HOME /

Use Strong Passwords

Create passwords that are unique and hard to guess. Use 2-step verification where it is available.

A password is how you prove you are you. Technology has gotten better and better, isn't it time to improve the way you handle passwords? Read the links below to help you create a strong password, manage all your passwords in a password manager, and enable two-step verification to protect against account theft. 

Create a Strong Password

Bad - Things to Avoid

Do you use any of these as a password, or use them in combination with a single dictionary word? If so, you need to upgrade your password to something stronger.

Bad Ideas Example
Four Digit Years 19XX, 20XX, other anniversaries or famous years like 1776 or 1066
"Password" pass, password, p@$$word or any variant
Sports References footballfan, hockey, gosox
Names Pets, spouses, children, grandchildren, celebrities
Personal Information Your name, email address, phone number, or social security number
Keyboard Patterns or Sequenxces qwerty, asdf, 123456,abc123

Good - Passwords

A good password will meet the following requirements

  • An English uppercase character (A-Z)
  • An English lowercase character (a-z)
  • A number (0-9) and/or symbol (such as !#, or %)
  • Ten or more characters total.

One way to do this is to start with a word you will remember:

pamphlet

Then add elements from the criteria listed above.

pAMPh$3let

Better - Passphrases

Passphrases are longer and more complex than passwords. They are easier to remember, but more difficult to guess. 

Method A: Convert a Phrase to an Acronym

 

Choose a phrase you can remember and reduce it to the first letters of each word, working in some numbers, capitalization, and punctuation.

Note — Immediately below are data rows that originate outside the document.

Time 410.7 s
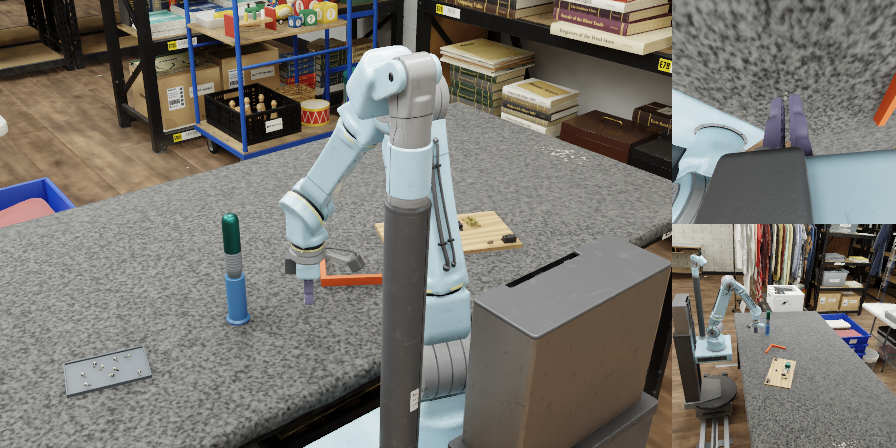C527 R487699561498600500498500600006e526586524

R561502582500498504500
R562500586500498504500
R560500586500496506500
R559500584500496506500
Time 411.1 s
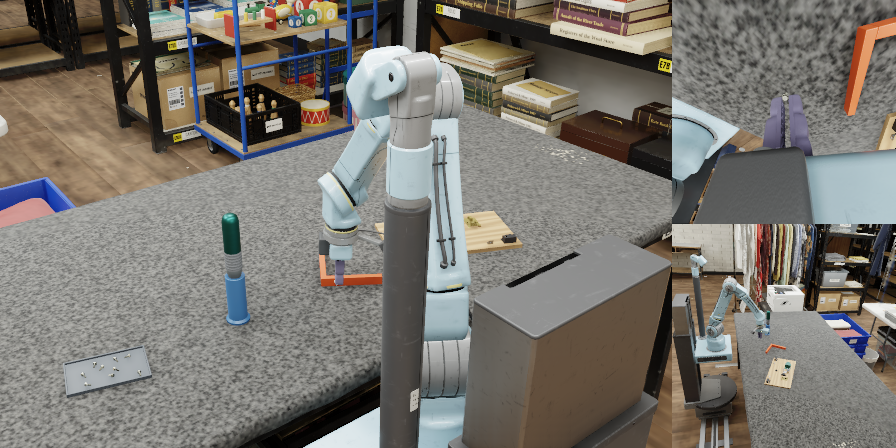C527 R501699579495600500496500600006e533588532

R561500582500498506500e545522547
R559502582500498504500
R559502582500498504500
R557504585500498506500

Mccic:Iiig,web? -> Mint chocolate chip ice cream: If it isn't  green, why even bother?

or

Ynpitg8dIeswmf -> Yosemite national park is the greatest 8 days I ever spent with my family.

Method B: Unique Phrase

 

Pick 4-5 Letters (MISL) and then make a phrase using words that start with each of those letters. Add a number or punctuation if it makes sense.

Miami!!ItSoundsLovely

or

MaybeIncludeSmallLobsters?

 

 

Best - Password Managers

The strongest passwords are created by password managers, software that generates and keeps track of complex and unique passwords for all of your accounts. All you have to remember is the password to the password manager. When choosing a password manager, choose one that supports 2-step verification.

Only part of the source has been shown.